Recientemente me he descubierto controlando lo que digo. No me refiero a controlar lo que digo por si es inconveniente, ofensivo o simplemente tonto, sino a controlar lo que sale de mi boca en relación a lo que pienso, ya que la palabra es, tantas veces, sintomática de un estado mental.

Esto va en relación, también, con las personas con las que me rodeo. No quiero rodearme más de pesimistas ni de quejicas, del mismo modo que estoy intentando seriamente que no salga nada de mi boca pesimista ni quejica (he dicho intentando, eh, esto no implica que de vez en cuando se me olvide y meta la pata). Las personas pesimistas y quejicas fomentan mi propia tendencia a la carga negativa. Hace poco tuve un momento de esos reveladores, en los que me di cuenta de la frecuencia con la que elegimos a personas que tienden a hundirnos, a ser un reflejo de nuestro peculiar estado de ánimo quejumbroso. Tengo una amiga que, siendo muy joven, es una de las personas más emprendedoras que conozco. Es guapa, simpática y viste estupendamente. También tiene un poco de sobrepeso, o por lo menos lo tiene si nos fijamos en las leyes actuales del canon y etc (vid. post sobre Teer Wayde). Hace unos meses fuimos de compras, y ella se paraba con las faldas más cortas, los shorts más reveladores y… ¡shock!, camisetas de rayas horizontales (sí, las mismas que nuestras mamás nos prohibían porque «las rayas engordan»). Hubo un momento en que me enseñó una minifalda en algún color pastel y me dijo que seguro que me quedaría bien. Mi respuesta, totalmente automatizada, fue «qué va, ese color me queda fatal y las minifaldas me hacen un culo enorme». Con la mayoría de las chicas que conozco, la reacción habría sido de asentimiento y pasar a la siguiente prenda (de todas formas ninguna de ellas me habría sugerido que me probase algo así), sin embargo en la cara de mi amiga sólo vi una especie de incomprensión, un fruncimiento de ceño como si le hablase en otro idioma. De repente me di cuenta de que estaba hablando con una persona que llevaba puesta una minifalda más corta que la que me enseñaba, y que seguramente tenía el culo más grande que yo. Y a la que le quedaba realmente espectacular.

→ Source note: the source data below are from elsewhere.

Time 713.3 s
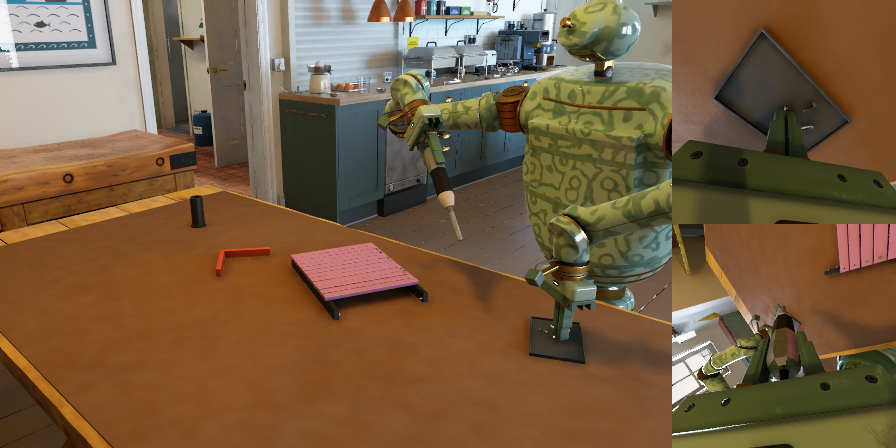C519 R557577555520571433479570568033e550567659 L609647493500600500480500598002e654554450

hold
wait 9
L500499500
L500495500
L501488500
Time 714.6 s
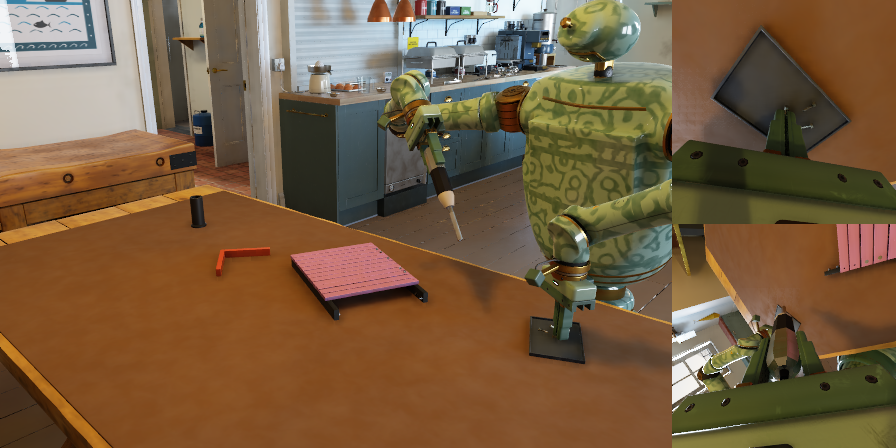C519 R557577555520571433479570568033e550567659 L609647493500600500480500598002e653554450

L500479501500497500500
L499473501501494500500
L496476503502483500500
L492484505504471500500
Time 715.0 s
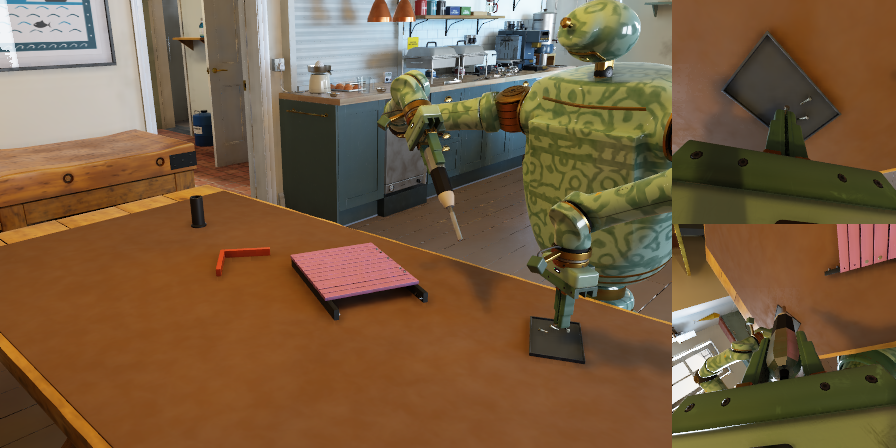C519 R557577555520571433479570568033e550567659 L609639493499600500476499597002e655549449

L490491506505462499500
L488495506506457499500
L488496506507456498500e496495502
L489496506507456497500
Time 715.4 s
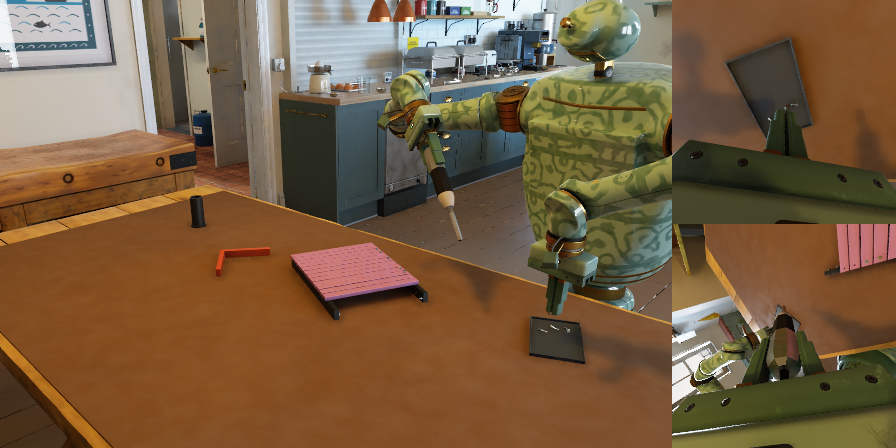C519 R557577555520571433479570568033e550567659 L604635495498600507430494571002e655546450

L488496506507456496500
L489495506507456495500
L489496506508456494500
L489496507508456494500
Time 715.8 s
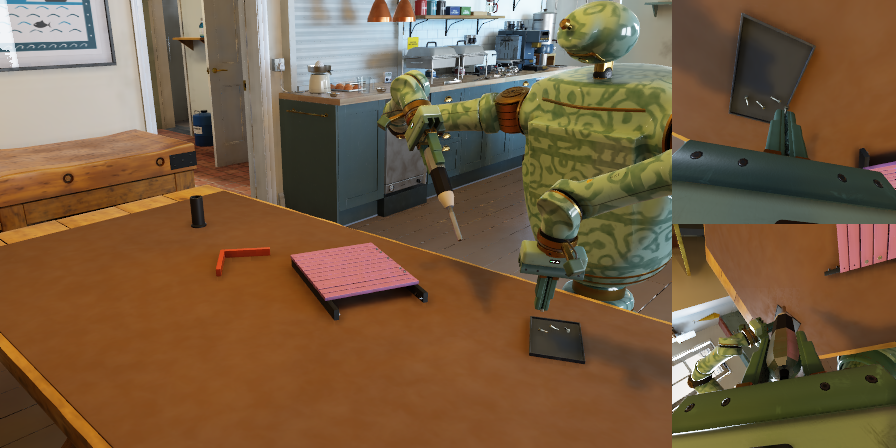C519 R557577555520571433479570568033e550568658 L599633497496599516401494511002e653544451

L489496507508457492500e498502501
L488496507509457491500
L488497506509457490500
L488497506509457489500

Esto no tiene nada que ver con que esta chica fuera más grande o más pequeña, más alta o más baja, con el culo del tamaño de un biplaza o más chiquitito que el de una modelo de Victoria’s Secret. Tiene que ver con el hecho de que en su cabeza no entraba el concepto de autocrítica al que saltamos tan deprisa la mayoría de las mujeres. Tenemos miedo a que se nos considere engreídas, y por esto recurrimos a una falsa modestia que, de tanto repetirse, acaba haciéndose cierta en nuestra cabeza. No quiero decir con esto que aprecie a las mujeres que andan todo el día echándose piropos, sobre todo porque en el 90% de los casos se trata de un intento de compensar lo que uno considera que no recibe de los demás. Pero hacía tanto tiempo que no conocía a alguien para quien la falsa modestia o la necesidad de compensación no fuese un hábito, que me hizo plantearme seriamente algunas cosas.

Y la respuesta está en las palabras, en lo que decimos. No es sólo que de lo que pensemos salgan las palabras, sino que también funciona el proceso al revés. Si repetimos las suficientes veces «soy fea», «soy incapaz», «soy inútil», inevitablemente acabaremos pensando precisamente esto. Tampoco es plan de repetirse, cual mantra, «soy guapa», «soy maravillosa», «soy genial», porque simplemente queda artificial y forzado. Creo que se trata más bien de capturar los pensamientos negativos antes de traducirlos a palabras y mordernos la lengua con fuerza. No se trata de tragarse el «soy fea» y sustituirlo por un «soy guapa», se trata más bien de comprarse esa minifalda en un color horrible y ponérsela con los tacones más altos que tengas, la camiseta más bonita que encuentres, y la sonrisa más deslumbrante que poseas. Lo demás vendrá por sí solo.

En otra ocasión hablaré del complicado arte de recibir cumplidos que, al contrario de lo que la mayoría piensa, es bastante más complejo que recibir insultos. But that’s another story.